2. When to write: MORNING PAGES
Writing it down as needed is enough usually, but like me, some people swear by writing three pages every morning, just to clear their head of thoughts that surfaced overnight. Julia Cameron, author of The Artist’s Way, uses morning pages in her training for creative-types, but it can work for anyone.
Julia says, “Sometimes I think they should be M-O-U-R-N-I-N-G Pages. Because they are a farewell to life as you knew it and an introduction to life as it will be.”
You may even find yourself writing to God about what is going on. He knows you better than anyone.
3. Some people just churn out words
Sometimes you could almost call it “vomit”. You may not ever revisit those pages again. But it gives you a moment to let go of things that otherwise your partner, your neighbor or your work colleague might get a load of. And for much of that, I’d rather it be the paper who hears my woes!
Once that top layer of complaint is out of your head, there are often other thoughts and thinking that can surface. You can access other thinking far more easily. Often it is possible to problem solve most of the things you face, because the answers often just come. I suspect it becomes a spiritual exercise at this point. You can now tap into the depths in your spirit, so often crowded out by that top layer of thinking. Here you are much more able to commune with God.

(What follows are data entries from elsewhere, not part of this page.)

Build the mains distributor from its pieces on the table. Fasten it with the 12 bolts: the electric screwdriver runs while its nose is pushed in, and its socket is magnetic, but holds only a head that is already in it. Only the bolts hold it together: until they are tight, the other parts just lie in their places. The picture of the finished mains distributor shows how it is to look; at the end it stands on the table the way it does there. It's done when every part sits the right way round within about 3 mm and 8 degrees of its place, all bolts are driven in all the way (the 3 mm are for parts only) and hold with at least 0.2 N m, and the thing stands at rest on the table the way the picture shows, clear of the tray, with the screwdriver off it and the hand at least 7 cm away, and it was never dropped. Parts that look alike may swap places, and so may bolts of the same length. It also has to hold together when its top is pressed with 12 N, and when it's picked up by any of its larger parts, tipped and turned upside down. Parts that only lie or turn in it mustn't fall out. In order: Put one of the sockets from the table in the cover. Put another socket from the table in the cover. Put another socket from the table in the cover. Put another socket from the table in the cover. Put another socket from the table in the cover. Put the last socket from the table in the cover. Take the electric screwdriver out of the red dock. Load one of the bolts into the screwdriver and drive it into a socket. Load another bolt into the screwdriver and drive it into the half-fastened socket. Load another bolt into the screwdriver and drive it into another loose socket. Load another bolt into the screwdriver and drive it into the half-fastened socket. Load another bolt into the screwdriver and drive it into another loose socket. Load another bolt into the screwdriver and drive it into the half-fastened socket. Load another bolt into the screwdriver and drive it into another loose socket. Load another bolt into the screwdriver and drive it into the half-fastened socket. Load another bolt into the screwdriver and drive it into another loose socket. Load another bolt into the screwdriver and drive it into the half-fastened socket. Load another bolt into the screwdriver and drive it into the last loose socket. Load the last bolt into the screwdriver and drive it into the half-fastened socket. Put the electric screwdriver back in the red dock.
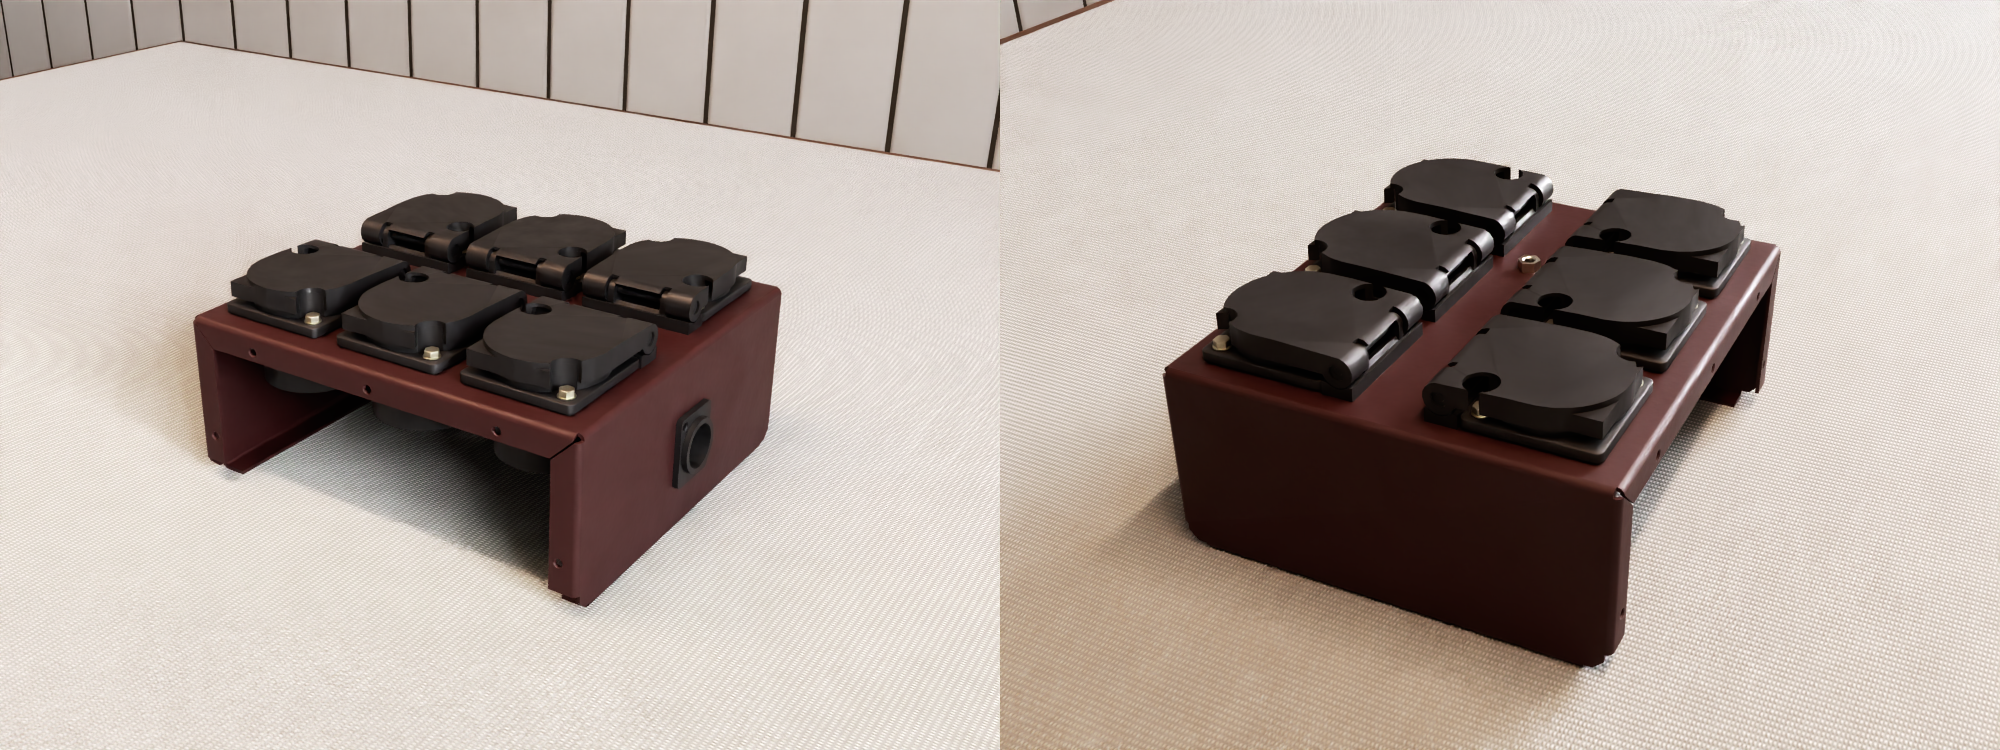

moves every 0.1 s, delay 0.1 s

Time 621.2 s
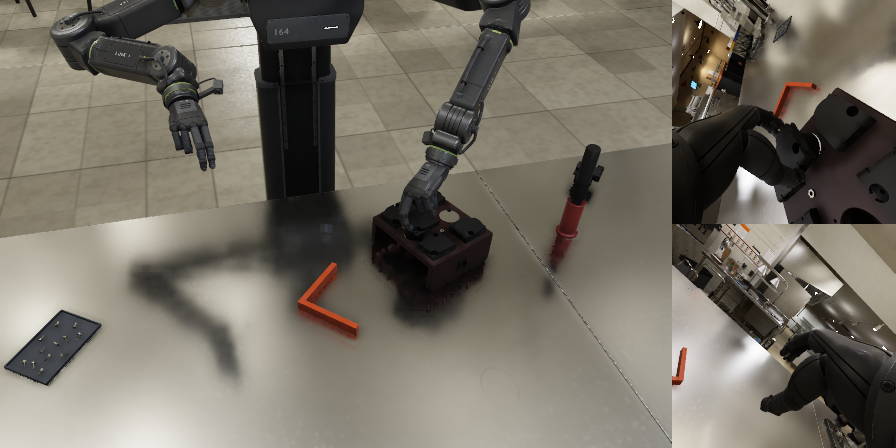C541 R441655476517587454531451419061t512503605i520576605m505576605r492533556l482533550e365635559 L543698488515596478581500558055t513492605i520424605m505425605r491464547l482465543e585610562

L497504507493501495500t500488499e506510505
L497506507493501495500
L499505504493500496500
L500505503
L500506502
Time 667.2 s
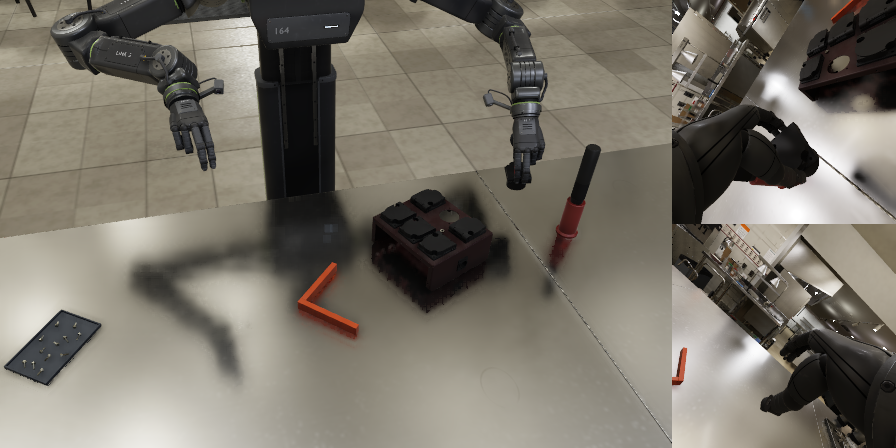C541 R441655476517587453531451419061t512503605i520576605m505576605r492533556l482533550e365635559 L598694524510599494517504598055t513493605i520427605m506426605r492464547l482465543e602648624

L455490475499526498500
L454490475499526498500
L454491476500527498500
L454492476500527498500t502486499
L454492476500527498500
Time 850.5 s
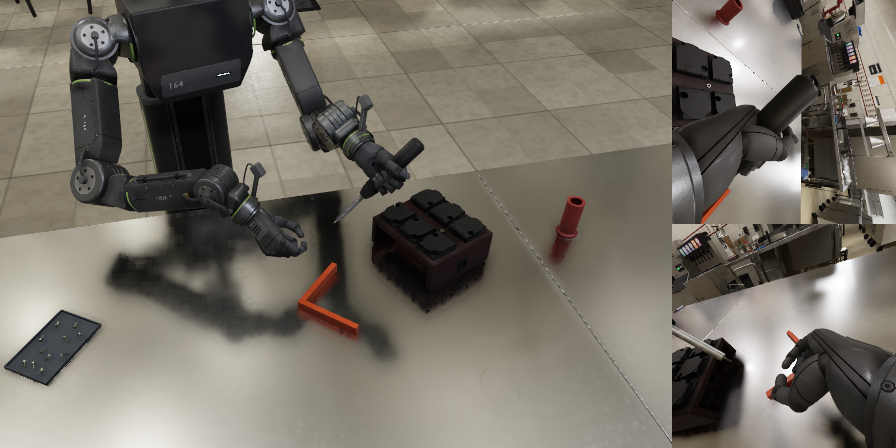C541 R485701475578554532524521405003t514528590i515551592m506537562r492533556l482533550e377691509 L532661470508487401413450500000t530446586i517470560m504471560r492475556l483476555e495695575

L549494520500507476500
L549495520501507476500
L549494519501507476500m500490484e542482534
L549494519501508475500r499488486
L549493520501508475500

4. Write it all down, as it comes to you
Even if you have to stay up late to write in your journal, do it anyway. The release you get from getting things out of your system makes every minute worthwhile. Perhaps it’s time to forgive yourself for doing, or saying, something. Or maybe it is time to forgive someone else. People are not perfect. They do dumb things and hurt others – sometimes by mistake, and other times intentionally.
It could even be the moment has come to forgive that person who you resent. Resentment only causes bitterness for you, and does nothing to relieve the angst. The only way to be truly free from someone who has hurt you is to forgive them. If you don’t, they will still have a hold on you!
“Perhaps it’s time to forgive yourself“
5. Unexpected outcomes
Sometimes, unexpectedly, what you write is quite therapeutic. You work things out. Thoughts surface from deeper parts of your memory. You remember what happened to you as you were growing up. That terrible day when those kids bullied you at school. Or perhaps the look your mother gave you when you arrived home covered in mud. Your inner soul gets a breather as you release those darker memories. Sometimes, you can only reclaim your joy when you deal with deeper issues.
6. Find time to do it!
And I’m guessing you’re saying, “Heck Jenny, where am I going to get time to write three pages every morning?”
I know, I hear you! There were times I had hardly a moment to scratch myself when I had five kids at school, plus work and home to manage, and a husband I supported with his multiple responsibilities. I was happy some days if all I could do was get them fed, washed and out the door in clean clothes!
However, it isn’t impossible to schedule some time, even if it’s just once or twice a week. Turn off the TV, stay up a little bit later, or get up half an hour earlier. You can do it! It’s so worth the effort.